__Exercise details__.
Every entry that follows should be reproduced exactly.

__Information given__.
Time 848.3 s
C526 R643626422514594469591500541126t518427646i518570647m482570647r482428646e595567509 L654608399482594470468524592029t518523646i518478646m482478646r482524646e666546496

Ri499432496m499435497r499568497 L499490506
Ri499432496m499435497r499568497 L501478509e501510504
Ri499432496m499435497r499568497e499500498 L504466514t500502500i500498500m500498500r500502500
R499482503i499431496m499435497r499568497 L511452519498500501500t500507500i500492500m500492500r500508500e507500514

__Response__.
Time 848.3 s
C526 R643626422514594469591500541126t518427646i518570647m482570647r482428646e595567509 L654608399482594470468524592029t518523646i518478646m482478646r482524646e666546496

Ri499432496m499435497r499568497 L499490506
Ri499432496m499435497r499568497 L501478509e501510504
Ri499432496m499435497r499568497e499500498 L504466514t500502500i500498500m500498500r500502500
R499482503i499431496m499435497r499568497 L511452519498500501500t500507500i500492500m500492500r500508500e507500514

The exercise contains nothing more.